Внезапно Бернадетта поднимается с колен и принимает свой обычный вид. Она замечает отчаявшееся лицо матери, подходит к ней и обнимает ее за шею. Многие из присутствующих плачут…
В воскресенье на аперитив в кафе «Французское» сходятся уже в десять утра. Кафе переполнено, как никогда. Заранее договорено, что доктор Дозу огласит сегодня результаты своего исследования. Прокурор Виталь Дютур и комиссар полиции Жакоме нетерпеливо поглядывают на часы. Оба господина к одиннадцати часам приглашены в мэрию на секретное совещание. В последние три дня события у грота Массабьель приняли такие масштабы, что властям более не пристало отмалчиваться и пассивно наблюдать. Например, сегодня в самую рань в городе собралась толпа, в которой было не менее двух тысяч человек, они приблизились к гроту и стали широким полукругом, уже по обоим берегам реки и ручья Сави. Большими группами со всех сторон туда же подходили деревенские жители. Настало время выработать тактику и принять действенные меры. С точки зрения официальной власти, эта проклятая история – случай весьма затруднительный и неясный. Закон предусматривает достаточное количество карательных мер за всякого рода нарушения общественного порядка. Но можно ли считать нарушением общественного порядка предполагаемое явление Пресвятой Девы, в которое не только верит значительная часть городского и сельского населения, но которое оно, собираясь в толпы, страстно приветствует? Дютур и Жакоме сильно нервничают, особенно прокурор, подхвативший инфлюэнцу, его сотрясает озноб, и ему впору бы лежать в теплой постели, а не сидеть за столиком кафе. Но оба надеются, что сообщение городского врача прояснит ситуацию и подскажет им план действий. А Дозу именно сегодня заставляет себя ждать. Тем временем прибывает другой посланец науки, историк Кларан; вчера после полудня он посетил грот Массабьель и исследовал его с геологической и археологической точки зрения. Кларан рассказывает, что известняковая скала в гроте особым образом запотевает, это сразу бросилось ему в глаза.
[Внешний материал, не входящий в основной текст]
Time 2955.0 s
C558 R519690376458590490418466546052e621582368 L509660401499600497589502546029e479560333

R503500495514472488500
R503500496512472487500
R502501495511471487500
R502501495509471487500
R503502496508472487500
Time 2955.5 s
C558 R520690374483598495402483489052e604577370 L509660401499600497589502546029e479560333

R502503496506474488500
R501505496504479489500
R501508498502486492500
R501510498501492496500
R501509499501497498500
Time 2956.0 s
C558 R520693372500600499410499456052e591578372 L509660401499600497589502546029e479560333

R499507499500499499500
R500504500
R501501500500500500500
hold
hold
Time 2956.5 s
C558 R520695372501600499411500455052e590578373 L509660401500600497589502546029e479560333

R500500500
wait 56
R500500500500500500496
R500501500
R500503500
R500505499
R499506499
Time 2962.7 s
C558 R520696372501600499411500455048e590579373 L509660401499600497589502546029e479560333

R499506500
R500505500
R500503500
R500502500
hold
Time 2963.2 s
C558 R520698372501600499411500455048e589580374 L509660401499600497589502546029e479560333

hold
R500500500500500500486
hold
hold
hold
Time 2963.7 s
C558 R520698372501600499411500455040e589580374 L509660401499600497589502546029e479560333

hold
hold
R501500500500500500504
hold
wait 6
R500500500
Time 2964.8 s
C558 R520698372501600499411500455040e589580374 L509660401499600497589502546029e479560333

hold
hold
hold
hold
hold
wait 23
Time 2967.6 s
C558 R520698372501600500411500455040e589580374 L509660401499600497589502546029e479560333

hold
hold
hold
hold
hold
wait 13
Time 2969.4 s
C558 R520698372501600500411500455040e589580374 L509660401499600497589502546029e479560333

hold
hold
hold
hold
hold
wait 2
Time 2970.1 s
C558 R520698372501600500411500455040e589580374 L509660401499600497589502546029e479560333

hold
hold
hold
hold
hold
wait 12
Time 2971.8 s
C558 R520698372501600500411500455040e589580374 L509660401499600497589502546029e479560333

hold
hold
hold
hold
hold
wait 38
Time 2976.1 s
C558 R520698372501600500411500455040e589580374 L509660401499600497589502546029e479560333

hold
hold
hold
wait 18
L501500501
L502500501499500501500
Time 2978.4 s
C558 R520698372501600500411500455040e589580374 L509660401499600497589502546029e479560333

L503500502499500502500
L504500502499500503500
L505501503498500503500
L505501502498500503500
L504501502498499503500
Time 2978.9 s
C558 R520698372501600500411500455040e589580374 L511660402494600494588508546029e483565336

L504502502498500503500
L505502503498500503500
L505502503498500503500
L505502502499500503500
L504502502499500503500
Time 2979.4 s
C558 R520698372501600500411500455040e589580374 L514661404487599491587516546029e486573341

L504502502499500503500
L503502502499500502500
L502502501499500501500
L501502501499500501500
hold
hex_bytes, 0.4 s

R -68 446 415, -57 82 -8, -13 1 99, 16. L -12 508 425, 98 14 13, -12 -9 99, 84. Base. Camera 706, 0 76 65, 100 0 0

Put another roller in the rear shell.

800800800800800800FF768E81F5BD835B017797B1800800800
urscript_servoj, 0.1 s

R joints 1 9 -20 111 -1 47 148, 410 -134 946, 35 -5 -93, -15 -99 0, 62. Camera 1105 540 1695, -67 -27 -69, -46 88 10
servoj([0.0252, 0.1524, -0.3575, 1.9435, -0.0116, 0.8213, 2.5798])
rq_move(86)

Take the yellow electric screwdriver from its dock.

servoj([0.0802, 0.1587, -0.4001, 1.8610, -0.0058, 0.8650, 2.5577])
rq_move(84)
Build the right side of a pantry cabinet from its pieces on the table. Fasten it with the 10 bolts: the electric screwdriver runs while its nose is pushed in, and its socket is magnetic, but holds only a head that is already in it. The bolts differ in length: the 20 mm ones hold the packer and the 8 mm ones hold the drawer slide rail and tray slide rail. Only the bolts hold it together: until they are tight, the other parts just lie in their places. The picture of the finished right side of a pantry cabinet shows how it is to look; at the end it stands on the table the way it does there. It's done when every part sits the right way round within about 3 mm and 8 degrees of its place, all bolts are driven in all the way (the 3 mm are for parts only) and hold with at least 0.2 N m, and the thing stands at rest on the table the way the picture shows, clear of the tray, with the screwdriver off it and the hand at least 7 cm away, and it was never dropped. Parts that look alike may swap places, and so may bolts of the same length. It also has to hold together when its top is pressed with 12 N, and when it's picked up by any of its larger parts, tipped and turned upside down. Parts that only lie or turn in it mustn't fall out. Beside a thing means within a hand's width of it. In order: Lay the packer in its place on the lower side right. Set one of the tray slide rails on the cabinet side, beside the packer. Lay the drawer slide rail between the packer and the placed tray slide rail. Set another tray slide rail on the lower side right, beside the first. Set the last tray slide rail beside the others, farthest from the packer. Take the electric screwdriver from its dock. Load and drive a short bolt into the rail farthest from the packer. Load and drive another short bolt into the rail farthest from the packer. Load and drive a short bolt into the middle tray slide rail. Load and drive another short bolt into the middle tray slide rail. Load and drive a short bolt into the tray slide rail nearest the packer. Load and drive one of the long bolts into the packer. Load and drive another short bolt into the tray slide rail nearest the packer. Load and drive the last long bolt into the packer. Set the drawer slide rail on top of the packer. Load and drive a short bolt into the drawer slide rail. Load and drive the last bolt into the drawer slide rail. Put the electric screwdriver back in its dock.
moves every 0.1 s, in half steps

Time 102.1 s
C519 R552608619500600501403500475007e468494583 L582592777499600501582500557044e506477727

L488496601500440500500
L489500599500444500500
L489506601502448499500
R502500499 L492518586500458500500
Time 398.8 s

– Особенно с правой стороны, – уточняет он, – под нишей, под кустом дикой розы, там на камне будто выступают крупные капли пота.
Гиацинт де Лафит протестует против такой формулировки:
– Почему вы говорите «капли пота»? Почему не слезы? Вы тоже подверглись влиянию писак из реалистической школы…
– Если вам больше нравятся слезы, мой друг, пусть будут слезы… Saxa loquuntur. Камни говорят. Поистине так! Камни в наше время имеют основание не только говорить, но и плакать…
– Это все несущественно, господа, – прерывает их спор Виталь Дютур, который всегда мрачнеет, когда Лафит и Кларан демонстрируют друг перед другом свою образованность и тонкий вкус. – Больше вы ничего не обнаружили?
Исследуя грот, Кларан, по его мнению, сделал не такое уж пустяковое открытие. Он убежден, что в древние времена здесь отправляли языческий культ и совершали жертвоприношения. Белая каменная глыба под порталом ниши, вероятно, была жертвенником, на нее клали злаки и фрукты, приносимые в дар какому-то примитивному божеству. Кларан давно уже понял в результате своих исследований, что Трущобная гора – не простое место, здесь находилось древнее святилище. Эта теория легко объясняет нынешнюю дурную славу грота. Душа народа, принявшего христианство, хранит неясные воспоминания о прежних святых местах и испытывает перед ними страх. Ибо старые боги, вытесненные новыми, обычно переходят в разряд демонов. Поэтому Церковь издавна стремилась уничтожать все языческие святыни и ставить на их место свои храмы.